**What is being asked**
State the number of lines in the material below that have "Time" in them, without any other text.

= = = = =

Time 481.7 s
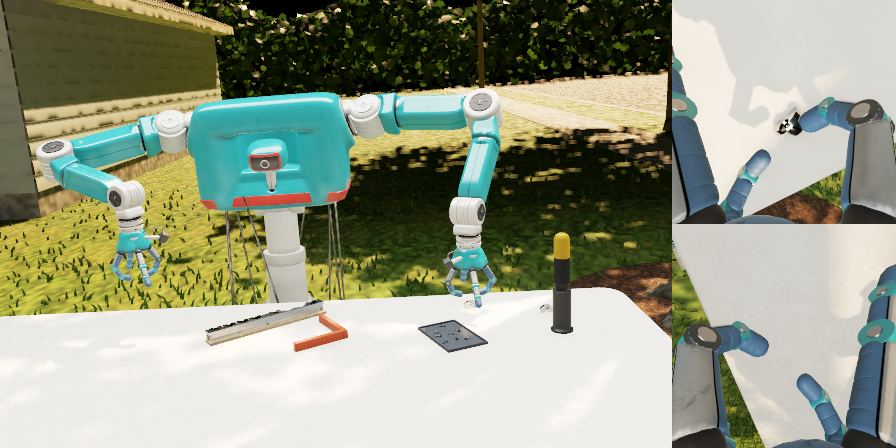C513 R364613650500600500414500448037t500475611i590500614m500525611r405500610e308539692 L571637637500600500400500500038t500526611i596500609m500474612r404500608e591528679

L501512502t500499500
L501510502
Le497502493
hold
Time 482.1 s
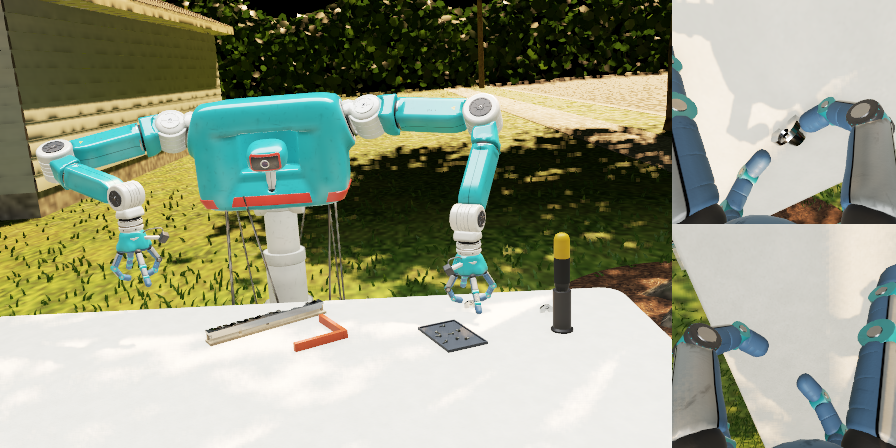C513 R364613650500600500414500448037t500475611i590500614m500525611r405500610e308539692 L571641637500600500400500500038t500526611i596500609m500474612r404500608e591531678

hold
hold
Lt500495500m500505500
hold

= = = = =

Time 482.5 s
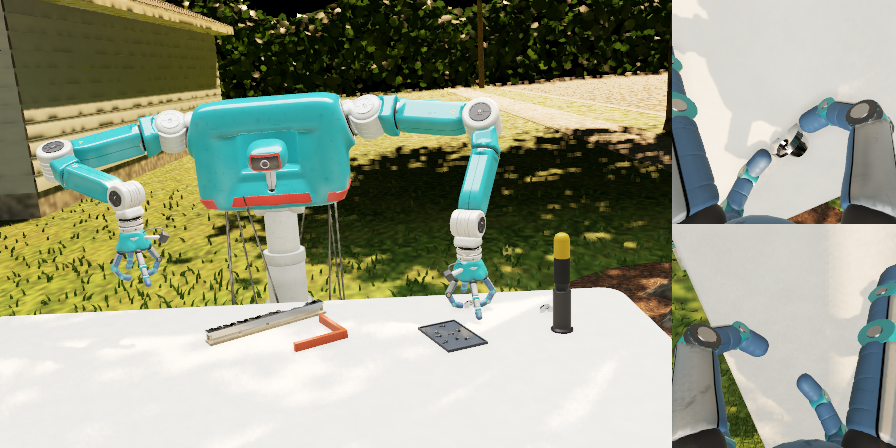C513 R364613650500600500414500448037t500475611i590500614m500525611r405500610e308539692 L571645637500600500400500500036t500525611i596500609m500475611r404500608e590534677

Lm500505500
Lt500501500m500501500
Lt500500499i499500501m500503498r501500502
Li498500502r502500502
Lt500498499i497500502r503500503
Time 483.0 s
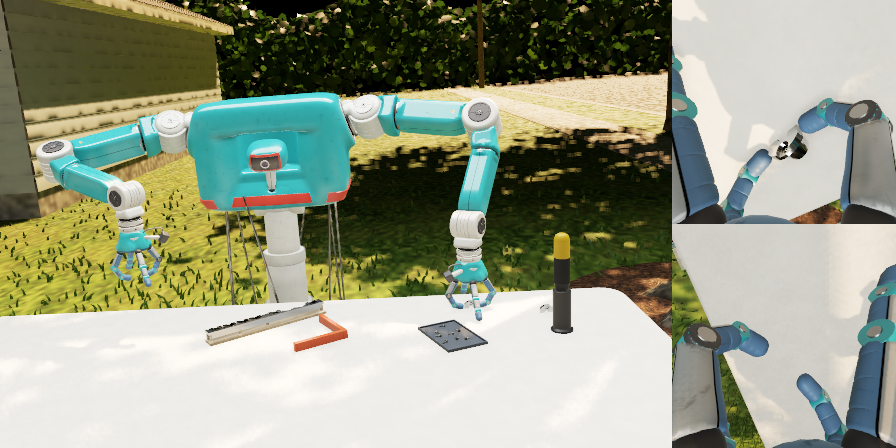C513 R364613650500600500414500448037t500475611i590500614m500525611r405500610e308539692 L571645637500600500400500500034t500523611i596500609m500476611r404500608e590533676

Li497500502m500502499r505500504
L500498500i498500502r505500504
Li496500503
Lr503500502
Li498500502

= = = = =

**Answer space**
4